Our world is running out of cropland. We’ll add 2 billion more people by the year 20501, but we’re currently using our arable land and water 50 percent faster than the planet can sustain.2 At the same time, the crops farmers plant face an unprecedented set of obstacles due to increasingly limited growing conditions and climate change.
How will we be able to grow enough food to meet world demand?
Today, the agriculture industry works to optimize the amount of food we gain from each plant by breeding varieties with the strongest, highest-yielding genetics. Scientists at research and development organizations like Syngenta create stronger plants by crossing two plant varieties as parents, and then selecting the best offspring over time to provide to farmers.
The current breeding process, however, is highly technical and cumbersome. One cycle takes about nine years, requires vast testing resources and results in only moderate yield increases (called genetic gain) in crops. It includes many failures along the way.
We believe data-driven strategies can help our industry breed better seeds, faster. Developing models that identify robust patterns in seed genetic data may help us more accurately choose seeds that increase the genetic gain of the crops we plant – and will help us address the growing global food demand.
Each seed variety of any plant has a unique genetic composition and must pass through a series of “stage gates” in order to be selected by scientists to breed (Figure 1). Each year, after the data from yield tests are analyzed, breeders decide whether to continue testing the variety or discard it. At the final stage gate is the decision to offer the seed variety to growers.
Figure 1: Testing and selection scheme for the class of 2014 seeds. Several hundred experimental soybean varieties were evaluated at up to 10 locations in 2012. After the experiments were harvested and the yield data collected, 15% of the varieties were selected to advance to the next year of testing, while the rest were discarded. In 2013, the selected varieties were evaluated at up to 30 locations with the top performing 5% selected for the final year of evaluation. Following testing in 2014, the top performing 5% of varieties were selected to become commercially available for farmers to buy.
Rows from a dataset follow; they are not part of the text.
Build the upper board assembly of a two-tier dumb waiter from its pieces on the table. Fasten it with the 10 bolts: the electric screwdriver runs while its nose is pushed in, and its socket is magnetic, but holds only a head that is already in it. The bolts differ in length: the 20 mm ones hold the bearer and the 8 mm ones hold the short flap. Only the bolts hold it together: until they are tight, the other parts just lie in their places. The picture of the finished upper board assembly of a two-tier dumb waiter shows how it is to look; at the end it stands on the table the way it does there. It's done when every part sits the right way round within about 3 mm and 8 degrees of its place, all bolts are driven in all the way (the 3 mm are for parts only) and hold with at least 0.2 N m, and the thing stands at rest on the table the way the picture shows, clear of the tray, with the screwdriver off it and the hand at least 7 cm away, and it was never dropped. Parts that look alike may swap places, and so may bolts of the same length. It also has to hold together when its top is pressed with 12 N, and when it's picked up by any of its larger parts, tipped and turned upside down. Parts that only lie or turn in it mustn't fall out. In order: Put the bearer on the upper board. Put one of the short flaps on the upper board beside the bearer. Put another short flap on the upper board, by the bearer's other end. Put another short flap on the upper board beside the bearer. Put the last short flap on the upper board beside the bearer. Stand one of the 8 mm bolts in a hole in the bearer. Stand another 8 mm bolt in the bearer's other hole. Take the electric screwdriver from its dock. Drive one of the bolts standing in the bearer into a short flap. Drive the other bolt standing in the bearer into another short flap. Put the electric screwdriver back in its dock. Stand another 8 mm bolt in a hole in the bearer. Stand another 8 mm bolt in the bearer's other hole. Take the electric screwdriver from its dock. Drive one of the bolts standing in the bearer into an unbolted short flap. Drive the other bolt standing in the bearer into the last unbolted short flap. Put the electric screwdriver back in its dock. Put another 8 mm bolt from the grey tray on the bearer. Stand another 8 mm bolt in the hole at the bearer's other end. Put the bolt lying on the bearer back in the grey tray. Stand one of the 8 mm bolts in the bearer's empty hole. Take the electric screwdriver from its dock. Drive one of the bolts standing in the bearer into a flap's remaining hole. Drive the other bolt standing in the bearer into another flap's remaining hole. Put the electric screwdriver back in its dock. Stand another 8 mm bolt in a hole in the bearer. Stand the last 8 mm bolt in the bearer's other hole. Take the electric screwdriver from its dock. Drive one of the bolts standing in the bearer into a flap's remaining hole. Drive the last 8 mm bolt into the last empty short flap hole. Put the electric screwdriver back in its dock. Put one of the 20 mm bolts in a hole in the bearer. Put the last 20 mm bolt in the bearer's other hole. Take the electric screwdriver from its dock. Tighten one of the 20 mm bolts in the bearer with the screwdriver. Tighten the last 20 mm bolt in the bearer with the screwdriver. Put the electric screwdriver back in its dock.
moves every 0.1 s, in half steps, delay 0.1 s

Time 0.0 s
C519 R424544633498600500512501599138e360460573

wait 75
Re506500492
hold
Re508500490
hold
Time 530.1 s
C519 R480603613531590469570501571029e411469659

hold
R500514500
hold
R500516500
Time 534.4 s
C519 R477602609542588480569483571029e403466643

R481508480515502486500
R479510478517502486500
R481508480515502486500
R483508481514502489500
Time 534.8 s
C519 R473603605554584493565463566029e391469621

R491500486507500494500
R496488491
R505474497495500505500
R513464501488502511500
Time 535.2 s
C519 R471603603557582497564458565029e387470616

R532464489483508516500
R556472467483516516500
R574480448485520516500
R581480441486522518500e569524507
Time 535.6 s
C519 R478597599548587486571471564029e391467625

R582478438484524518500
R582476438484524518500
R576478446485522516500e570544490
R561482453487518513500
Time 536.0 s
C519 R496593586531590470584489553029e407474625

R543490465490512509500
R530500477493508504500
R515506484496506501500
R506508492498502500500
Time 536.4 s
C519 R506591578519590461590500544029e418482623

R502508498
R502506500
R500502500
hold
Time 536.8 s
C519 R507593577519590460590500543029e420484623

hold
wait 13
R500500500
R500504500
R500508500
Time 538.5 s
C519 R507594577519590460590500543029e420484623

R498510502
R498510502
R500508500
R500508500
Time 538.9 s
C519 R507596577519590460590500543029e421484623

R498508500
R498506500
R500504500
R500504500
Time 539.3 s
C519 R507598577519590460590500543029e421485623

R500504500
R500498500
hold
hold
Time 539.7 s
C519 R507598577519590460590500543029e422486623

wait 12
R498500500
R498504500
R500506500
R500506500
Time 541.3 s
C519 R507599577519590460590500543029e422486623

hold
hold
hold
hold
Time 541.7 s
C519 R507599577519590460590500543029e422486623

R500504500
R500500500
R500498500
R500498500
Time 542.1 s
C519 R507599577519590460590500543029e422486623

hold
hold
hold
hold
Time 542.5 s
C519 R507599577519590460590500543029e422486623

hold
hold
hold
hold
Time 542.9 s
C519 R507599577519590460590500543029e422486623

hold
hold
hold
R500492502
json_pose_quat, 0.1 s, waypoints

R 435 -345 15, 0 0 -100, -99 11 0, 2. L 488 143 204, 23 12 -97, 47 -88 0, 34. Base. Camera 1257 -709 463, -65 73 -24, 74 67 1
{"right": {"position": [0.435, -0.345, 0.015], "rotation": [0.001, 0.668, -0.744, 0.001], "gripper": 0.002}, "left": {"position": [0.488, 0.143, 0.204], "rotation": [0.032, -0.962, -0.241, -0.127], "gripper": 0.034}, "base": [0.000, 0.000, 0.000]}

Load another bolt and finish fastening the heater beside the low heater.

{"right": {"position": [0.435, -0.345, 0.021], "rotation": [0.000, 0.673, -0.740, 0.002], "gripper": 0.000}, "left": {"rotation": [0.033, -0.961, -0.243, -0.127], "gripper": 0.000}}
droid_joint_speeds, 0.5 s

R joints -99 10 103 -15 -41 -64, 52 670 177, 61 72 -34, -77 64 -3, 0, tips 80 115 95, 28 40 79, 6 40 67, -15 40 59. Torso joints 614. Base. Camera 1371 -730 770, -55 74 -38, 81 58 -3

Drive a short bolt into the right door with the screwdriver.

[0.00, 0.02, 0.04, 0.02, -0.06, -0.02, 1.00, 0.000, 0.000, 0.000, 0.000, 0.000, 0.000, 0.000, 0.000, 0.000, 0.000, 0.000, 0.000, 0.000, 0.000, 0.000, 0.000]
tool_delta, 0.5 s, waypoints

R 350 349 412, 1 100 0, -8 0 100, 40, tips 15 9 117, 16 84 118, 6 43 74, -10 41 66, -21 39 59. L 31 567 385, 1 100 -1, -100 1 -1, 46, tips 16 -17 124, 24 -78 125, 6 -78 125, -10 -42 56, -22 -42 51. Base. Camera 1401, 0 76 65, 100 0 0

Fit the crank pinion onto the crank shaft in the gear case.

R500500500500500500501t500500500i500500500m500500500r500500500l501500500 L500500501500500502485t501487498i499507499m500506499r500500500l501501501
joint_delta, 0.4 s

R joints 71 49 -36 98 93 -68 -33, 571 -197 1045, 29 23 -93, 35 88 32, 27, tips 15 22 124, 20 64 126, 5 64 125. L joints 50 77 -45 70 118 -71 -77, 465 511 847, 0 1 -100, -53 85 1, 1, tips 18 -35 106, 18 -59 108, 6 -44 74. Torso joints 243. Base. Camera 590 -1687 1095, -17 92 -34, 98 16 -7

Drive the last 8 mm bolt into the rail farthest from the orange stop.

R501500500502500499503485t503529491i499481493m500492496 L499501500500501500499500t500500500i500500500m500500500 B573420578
Though this is one way to select varieties, this method doesn’t show a variety’s true fitness once it is planted. Many varieties are not successful (non-elite) after they become commercial. We consider this a Type I error.
Class of 2011 | Class of 2012 | Class of 2013 | Class of 2014 | |
Stage One Testing | 2009 | 2010 | 2011 | 2012 |
Stage Two Testing | 2010 | 2011 | 2012 | 2013 |
Stage Three Testing | 2011 | 2012 | 2013 | 2014 |
Field Evaluations | 2012-2013 | 2013-2014 | 2014-2015 | Predict 2015-2016 |
Table 1. Data structure: commercialization year, class, and year of testing. The 2011 to 2013 classes can be used to train a model to make prediction for the class of 2014.